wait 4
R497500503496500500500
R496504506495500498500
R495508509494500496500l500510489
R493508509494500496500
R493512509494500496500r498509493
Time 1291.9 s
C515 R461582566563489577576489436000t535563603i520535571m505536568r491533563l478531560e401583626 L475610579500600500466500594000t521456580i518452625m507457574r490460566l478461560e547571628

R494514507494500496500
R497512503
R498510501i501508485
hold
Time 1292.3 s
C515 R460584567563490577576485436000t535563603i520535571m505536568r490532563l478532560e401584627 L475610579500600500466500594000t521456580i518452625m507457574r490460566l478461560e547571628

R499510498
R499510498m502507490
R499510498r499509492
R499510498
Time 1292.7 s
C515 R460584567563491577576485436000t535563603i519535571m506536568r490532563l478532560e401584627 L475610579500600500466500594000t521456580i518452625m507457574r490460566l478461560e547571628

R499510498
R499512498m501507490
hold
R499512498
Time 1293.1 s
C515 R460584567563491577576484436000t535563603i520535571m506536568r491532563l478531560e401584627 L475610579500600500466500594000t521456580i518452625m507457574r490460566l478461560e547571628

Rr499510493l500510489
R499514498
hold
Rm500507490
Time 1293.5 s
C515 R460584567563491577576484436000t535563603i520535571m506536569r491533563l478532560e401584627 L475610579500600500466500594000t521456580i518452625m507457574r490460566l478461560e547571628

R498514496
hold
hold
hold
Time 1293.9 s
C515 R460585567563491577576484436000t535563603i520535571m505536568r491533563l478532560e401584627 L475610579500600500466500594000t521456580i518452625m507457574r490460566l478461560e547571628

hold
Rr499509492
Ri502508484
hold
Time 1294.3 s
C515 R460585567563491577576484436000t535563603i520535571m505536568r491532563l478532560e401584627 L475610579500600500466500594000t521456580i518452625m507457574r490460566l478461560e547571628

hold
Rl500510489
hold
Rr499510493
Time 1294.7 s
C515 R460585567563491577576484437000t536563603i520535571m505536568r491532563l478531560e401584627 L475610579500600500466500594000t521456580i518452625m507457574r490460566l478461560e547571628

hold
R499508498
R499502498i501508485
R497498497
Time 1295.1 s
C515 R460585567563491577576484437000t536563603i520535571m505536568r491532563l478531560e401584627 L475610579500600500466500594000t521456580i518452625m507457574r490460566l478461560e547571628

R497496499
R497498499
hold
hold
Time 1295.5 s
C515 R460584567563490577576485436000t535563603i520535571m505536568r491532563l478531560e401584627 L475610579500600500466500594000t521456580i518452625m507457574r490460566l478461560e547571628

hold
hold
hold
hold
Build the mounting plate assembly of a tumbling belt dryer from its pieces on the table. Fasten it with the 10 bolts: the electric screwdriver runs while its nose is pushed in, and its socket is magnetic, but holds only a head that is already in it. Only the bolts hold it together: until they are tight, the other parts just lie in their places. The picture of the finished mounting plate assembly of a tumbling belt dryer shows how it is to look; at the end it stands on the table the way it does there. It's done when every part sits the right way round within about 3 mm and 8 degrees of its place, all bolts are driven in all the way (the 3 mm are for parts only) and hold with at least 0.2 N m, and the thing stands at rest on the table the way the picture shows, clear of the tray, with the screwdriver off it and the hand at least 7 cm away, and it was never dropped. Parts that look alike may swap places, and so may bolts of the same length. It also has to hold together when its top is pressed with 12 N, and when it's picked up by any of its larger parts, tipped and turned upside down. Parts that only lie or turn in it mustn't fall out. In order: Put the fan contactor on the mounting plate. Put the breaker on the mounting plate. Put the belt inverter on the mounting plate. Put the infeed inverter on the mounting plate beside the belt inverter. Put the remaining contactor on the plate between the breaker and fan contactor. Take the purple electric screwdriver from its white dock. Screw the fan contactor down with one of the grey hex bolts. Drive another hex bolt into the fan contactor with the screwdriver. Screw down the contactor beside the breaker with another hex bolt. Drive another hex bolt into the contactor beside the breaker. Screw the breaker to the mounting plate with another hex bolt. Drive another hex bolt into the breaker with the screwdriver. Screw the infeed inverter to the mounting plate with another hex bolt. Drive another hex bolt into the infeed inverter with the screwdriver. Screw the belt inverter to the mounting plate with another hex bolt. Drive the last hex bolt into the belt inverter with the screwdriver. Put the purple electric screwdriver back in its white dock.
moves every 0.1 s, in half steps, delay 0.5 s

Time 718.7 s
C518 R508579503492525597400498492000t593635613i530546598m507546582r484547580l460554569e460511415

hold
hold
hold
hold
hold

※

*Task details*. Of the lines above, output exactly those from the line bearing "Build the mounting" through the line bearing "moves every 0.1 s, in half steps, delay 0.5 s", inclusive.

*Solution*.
Build the mounting plate assembly of a tumbling belt dryer from its pieces on the table. Fasten it with the 10 bolts: the electric screwdriver runs while its nose is pushed in, and its socket is magnetic, but holds only a head that is already in it. Only the bolts hold it together: until they are tight, the other parts just lie in their places. The picture of the finished mounting plate assembly of a tumbling belt dryer shows how it is to look; at the end it stands on the table the way it does there. It's done when every part sits the right way round within about 3 mm and 8 degrees of its place, all bolts are driven in all the way (the 3 mm are for parts only) and hold with at least 0.2 N m, and the thing stands at rest on the table the way the picture shows, clear of the tray, with the screwdriver off it and the hand at least 7 cm away, and it was never dropped. Parts that look alike may swap places, and so may bolts of the same length. It also has to hold together when its top is pressed with 12 N, and when it's picked up by any of its larger parts, tipped and turned upside down. Parts that only lie or turn in it mustn't fall out. In order: Put the fan contactor on the mounting plate. Put the breaker on the mounting plate. Put the belt inverter on the mounting plate. Put the infeed inverter on the mounting plate beside the belt inverter. Put the remaining contactor on the plate between the breaker and fan contactor. Take the purple electric screwdriver from its white dock. Screw the fan contactor down with one of the grey hex bolts. Drive another hex bolt into the fan contactor with the screwdriver. Screw down the contactor beside the breaker with another hex bolt. Drive another hex bolt into the contactor beside the breaker. Screw the breaker to the mounting plate with another hex bolt. Drive another hex bolt into the breaker with the screwdriver. Screw the infeed inverter to the mounting plate with another hex bolt. Drive another hex bolt into the infeed inverter with the screwdriver. Screw the belt inverter to the mounting plate with another hex bolt. Drive the last hex bolt into the belt inverter with the screwdriver. Put the purple electric screwdriver back in its white dock.
moves every 0.1 s, in half steps, delay 0.5 s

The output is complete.